Death by 10,000 clicks: electronic health records

Electronic health records (EHRs), once promising to revolutionize healthcare, are becoming a burden. We audited EHR logs at our institution, the University of California San Francisco, to examine the work of our neurosurgery residents and gain a better understanding of benefits and burdens. The results shocked us: On-call residents spent 20 hours a day logging into the EHR in a single shift.

When we shared these results with the residents, they were not surprised. They feel that the burden of EHR is there every day.

The promise and disappointment of the EHR

There are many benefits of EHR. Gone are the days of hunting for films in the radiology basement, searching the floor for that missing chart, or deciphering the notoriously bad doctor’s handwriting. For patients who have a common place of care, having quick access to their past records is valuable.

We considered that perhaps this hectic work has been replaced by more efficient EHR workflows. To see if this was the case, we examined what tasks residents were performing when interacting with certain areas of the EHR. This “active time” (any time spent moving the mouse or clicking on the keyboard in the patient chart) totals 9 hours per shift, but excludes computer activities outside of the patient chart, specifically imaging review . This active time log revealed a number of inefficiencies, such as spending an average of 45 minutes per day searching for orders, matching orders, and navigating order decision support tools. This deep dive showed us that the work of old has been replaced by a bad EHR burden.

Our program is not unique in this regard. Surgery residents spend approximately 8 months of their 5 years of training at the EHR. Residents regularly perform EHR work outside of the hospital, completing about one-third of it from home. It’s even worse for non-surgical residents, who spend about 40% of their time on the EHR and only 12% on direct patient care. Over 90% of residents say documentation responsibilities are excessive, and they take away time with patients.

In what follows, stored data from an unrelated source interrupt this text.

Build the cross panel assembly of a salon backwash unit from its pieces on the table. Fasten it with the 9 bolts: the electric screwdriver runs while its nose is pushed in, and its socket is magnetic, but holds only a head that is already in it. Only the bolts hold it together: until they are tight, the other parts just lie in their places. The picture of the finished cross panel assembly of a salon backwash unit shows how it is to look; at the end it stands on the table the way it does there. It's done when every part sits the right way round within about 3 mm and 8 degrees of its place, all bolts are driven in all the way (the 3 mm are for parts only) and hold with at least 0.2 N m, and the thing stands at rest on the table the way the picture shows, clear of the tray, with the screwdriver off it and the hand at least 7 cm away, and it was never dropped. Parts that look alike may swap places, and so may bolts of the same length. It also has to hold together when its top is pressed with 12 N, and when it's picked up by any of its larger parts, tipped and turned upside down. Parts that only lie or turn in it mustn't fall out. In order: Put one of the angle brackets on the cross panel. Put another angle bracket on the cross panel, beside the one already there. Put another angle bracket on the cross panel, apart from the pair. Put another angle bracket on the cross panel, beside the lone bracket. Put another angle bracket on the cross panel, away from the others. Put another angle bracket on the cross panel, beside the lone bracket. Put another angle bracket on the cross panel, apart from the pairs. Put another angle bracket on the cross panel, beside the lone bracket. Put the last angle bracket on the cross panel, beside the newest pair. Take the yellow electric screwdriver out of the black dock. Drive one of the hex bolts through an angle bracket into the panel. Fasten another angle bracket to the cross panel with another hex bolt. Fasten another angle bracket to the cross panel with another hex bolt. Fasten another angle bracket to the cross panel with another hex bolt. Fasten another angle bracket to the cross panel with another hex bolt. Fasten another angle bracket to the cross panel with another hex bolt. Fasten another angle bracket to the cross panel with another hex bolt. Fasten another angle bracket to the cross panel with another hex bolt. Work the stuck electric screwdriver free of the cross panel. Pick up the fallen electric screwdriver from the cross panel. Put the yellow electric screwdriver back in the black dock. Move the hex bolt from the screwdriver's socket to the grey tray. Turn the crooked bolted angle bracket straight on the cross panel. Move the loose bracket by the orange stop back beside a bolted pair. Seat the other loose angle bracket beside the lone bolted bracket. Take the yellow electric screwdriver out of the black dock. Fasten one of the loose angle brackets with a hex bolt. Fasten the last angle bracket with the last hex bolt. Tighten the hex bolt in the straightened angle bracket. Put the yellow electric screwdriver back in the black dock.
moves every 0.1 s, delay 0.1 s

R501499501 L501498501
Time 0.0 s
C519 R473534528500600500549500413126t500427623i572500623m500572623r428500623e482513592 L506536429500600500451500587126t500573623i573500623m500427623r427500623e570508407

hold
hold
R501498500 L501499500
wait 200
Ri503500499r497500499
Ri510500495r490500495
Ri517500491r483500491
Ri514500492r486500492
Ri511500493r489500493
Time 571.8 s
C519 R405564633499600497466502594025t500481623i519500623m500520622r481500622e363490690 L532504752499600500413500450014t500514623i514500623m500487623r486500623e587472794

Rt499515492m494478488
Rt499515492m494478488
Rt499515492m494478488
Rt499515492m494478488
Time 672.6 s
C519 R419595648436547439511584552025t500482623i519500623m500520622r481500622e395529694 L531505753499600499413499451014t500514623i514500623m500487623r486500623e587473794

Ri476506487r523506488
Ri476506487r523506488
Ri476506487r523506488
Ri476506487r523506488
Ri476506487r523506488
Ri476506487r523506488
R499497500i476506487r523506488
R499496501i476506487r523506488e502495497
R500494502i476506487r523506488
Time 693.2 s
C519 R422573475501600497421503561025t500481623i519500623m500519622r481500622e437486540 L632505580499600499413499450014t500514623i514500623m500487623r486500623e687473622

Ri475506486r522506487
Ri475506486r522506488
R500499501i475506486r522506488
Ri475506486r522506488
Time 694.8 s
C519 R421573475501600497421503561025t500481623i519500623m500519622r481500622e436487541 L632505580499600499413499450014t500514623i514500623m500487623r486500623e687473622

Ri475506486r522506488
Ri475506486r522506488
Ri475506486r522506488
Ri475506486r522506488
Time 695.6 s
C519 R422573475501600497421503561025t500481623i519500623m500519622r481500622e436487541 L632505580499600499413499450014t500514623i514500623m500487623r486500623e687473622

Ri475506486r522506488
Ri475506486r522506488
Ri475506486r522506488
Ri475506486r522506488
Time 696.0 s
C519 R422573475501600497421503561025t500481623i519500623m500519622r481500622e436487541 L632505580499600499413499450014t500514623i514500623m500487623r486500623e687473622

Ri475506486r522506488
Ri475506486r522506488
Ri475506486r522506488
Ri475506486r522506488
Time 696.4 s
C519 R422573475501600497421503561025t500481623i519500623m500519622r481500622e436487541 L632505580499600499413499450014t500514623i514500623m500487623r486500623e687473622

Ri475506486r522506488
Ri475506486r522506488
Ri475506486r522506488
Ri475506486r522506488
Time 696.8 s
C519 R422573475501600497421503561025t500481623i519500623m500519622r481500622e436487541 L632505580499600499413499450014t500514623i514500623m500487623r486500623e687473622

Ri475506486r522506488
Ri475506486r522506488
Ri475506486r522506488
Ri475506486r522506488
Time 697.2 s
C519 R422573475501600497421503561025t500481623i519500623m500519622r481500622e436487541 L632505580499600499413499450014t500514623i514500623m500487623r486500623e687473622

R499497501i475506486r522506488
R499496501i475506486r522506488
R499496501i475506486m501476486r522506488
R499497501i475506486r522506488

The EHR burden doesn’t just affect residents. One trauma surgery required 73 full 24-hour days to complete the documentation required for 1 year of billing alone. In ambulatory practice, physicians spend 2 hours at the computer for every 1 hour of patient time. EHR use linked to physician burnout, a problem that costs the US billions of dollars

We found that many inefficiencies stem from Medicare regulations. The Fair Use Criteria program is a good example. It was developed to reduce unnecessary imaging ordered by physicians. When ordering a CT or MRI, the physician must click a few boxes to ensure that the order is appropriate for the diagnosis. In our EHR audit, we found that this adds only a few minutes of computer time to residents’ days. However, there is no evidence that this regulation reduces unnecessary imaging. We believe this is completely unnecessary. There are many other rules that add a few minutes here and a few minutes there. This is death by 10,000 clicks.

offloading measures

To overcome these inefficiencies, their systematic identification is necessary. Our study, with its granular breakdown of EHR functions, was just a start. There are many regulations around billing, coding, value-based reimbursement, and physician order entry that are adding to the EHR burden. It was easy to add to these many regulations — it would be difficult to identify and eliminate them. The Centers for Medicare and Medicaid Services “Patients Over Paperwork” initiative was a good start, as it eased some of the documentation requirements for physician notes. This effort should continue.

Some of the inefficiencies come from the EHR itself. Physicians often have little say in which EHR is selected and how it is set up. However, in physician-owned hospitals, where doctors have more input, their satisfaction with the EHR improved and they reported more positive perceptions of the time spent on documentation. Reversing the virtual ban on physician-owned hospitals would give physicians more authority in purchasing EHRs, shifting the burden of computers toward a market that is less burdensome.

Of course, increasing advanced practice provider support helps offload the remaining EHR tasks. It is encouraged by the Accreditation Council for Graduate Medical Education (ACGME). However, mindless administrative tasks should be eliminated, not simply transferred to other employees. This shifting burden explains why healthcare must employ more and more workers to care for the same number of patients. Advanced practice providers don’t want to be burdened with mindless administrative tasks.

What don’t help are mandatory wellness programs, doctor appreciation days, or EHR training sessions. In fact, our data showed no improvement in EHR efficiency as trainees became more experienced. The problem doesn’t come from a lack of mental toughness, fitness or ambition. It is built into the system.


As neurosurgeons, we must advocate for policies that reduce administrative burden. This is detracting from the educational experience of our trainees. Health care costs are rising because of the inefficiencies that come with EHRs. We must be aware of this to protect our residents and protect our industry. Reversing the growing EHR burden requires continued involvement in advocacy.

Anthony M. DiGiorgio, DO, MHA, is assistant professor in the Department of Neurological Surgery at the University of California San Francisco, and affiliated faculty at the Institute for Health Policy Studies. Praveen V. Mummaneni, MD, MBA, is the Joan O’Reilly Endowed Professor and Vice Chair of the Department of Neurological Surgery at the University of California San Francisco.


DiGiorgio receives research funding from The Mercatus Institute.